🔎 Why mistakes happen

  • Heavy workload: Doctors and nurses handle huge numbers of patients and results every day.

  • Fragmented IT systems: GP, hospital, and lab systems don’t always link, so information can get lost.

  • Human error: Fatigue, multitasking, and assumptions all increase the risk of oversight.

  • Defensive culture: Trusts sometimes minimise problems to protect reputation or avoid litigation.

Most errors are not deliberate — but they can cause harm if they are not caught quickly.
Martha’s Rule was created after a young girl died when her family’s concerns were ignored — it’s designed to stop that happening again.


🛡 What safeguards are already in place?

Although mistakes still happen, the NHS has many systems to reduce risk and catch errors early:

  • Critical results alerts: Labs automatically flag dangerously abnormal results so they cannot be overlooked.

  • Early Warning Scores (NEWS2): Vital signs generate a score that prompts urgent review if the patient is deteriorating.

  • Sepsis protocols: Hospitals have rapid-response pathways for suspected sepsis.

  • Cross-checking: High-risk drugs often require two professionals to sign off.

  • Incident reporting: Staff can log “near misses” to help the system learn.

  • Duty of Candour: Trusts must inform patients if serious harm has been caused by an error.

  • Martha’s Rule: Gives patients/families the right to request an urgent independent review if they feel concerns are being ignored.


💻 Are new IT systems making care safer?

The NHS is moving to large electronic patient record (EPR) systems such as Epic, Cerner and Lorenzo. These bring real safety gains:

Safer features

  • Automatic alerts for critical blood results.
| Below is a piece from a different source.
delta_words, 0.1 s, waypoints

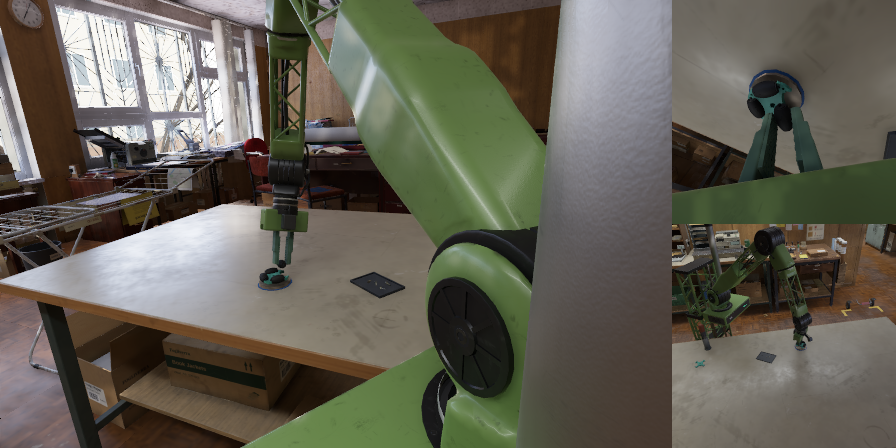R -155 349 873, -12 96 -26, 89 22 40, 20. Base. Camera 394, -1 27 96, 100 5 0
  • Built-in early warning score (NEWS2) calculations to detect deterioration.

  • Electronic prescribing with dose, allergy, and interaction checks.

  • Shared records across hospitals, GPs, and community services.

  • Digital audit trails showing who reviewed results and when.

But challenges remain

  • Too many alerts can cause “alert fatigue,” leading staff to dismiss warnings.

  • System crashes or downtime can force staff back to paper, which is less safe.

  • Complexity can slow clinicians down until they are confident with the system.

  • Hospital and GP systems still don’t fully integrate everywhere, so results can still be missed.

Bottom line: New IT has improved safety compared to the old paper-and-fax systems, but it isn’t foolproof. It works best alongside clinical vigilance and patient involvement.


✅ What you can do if you suspect a mistake

Step 1. Check directly with the clinical team

  • Ask: “Can you confirm this result/issue has been reviewed?”

  • Request a written explanation or clinic letter.

  • Keep notes of the conversation.

Step 2. Escalate to a senior doctor/clinical lead

  • Ask who the consultant in charge is.

  • Write your concern clearly and factually.

Step 3. If your loved one is deteriorating: use Martha’s Rule

  • You can request an urgent review by a critical care team, separate from the ward team.

  • Available 24/7 in hospitals where introduced.

  • Say: 👉 “We want a review under Martha’s Rule.”

  • If not yet in your hospital, ask for the critical care outreach team.

Step 4. Contact PALS (Patient Advice & Liaison Service)

  • They can chase answers and log concerns.

Step 5. Make a formal complaint to the Trust

  • Keep it factual (what happened, why it matters, what outcome you want).

  • The Trust must acknowledge within 3 working days.

Step 6. Escalate outside the Trust

  • If unsatisfied, go to the Parliamentary and Health Service Ombudsman (PHSO).


🧭 Tips to protect yourself & your family

  • Keep copies of all results and letters.

  • Track your results in a simple log.

  • Bring support (family, advocate, charity like AvMA).

  • Stay factual: stick to dates, facts, and impact.


🔑 Key message

Mistakes in healthcare happen for many reasons — but the NHS has safeguards and new IT systems to reduce risk, and Martha’s Rule adds an extra urgent safety net.

Patients and families still play a vital role by asking questions, checking results, and speaking up.

You are not being difficult — you are being safe.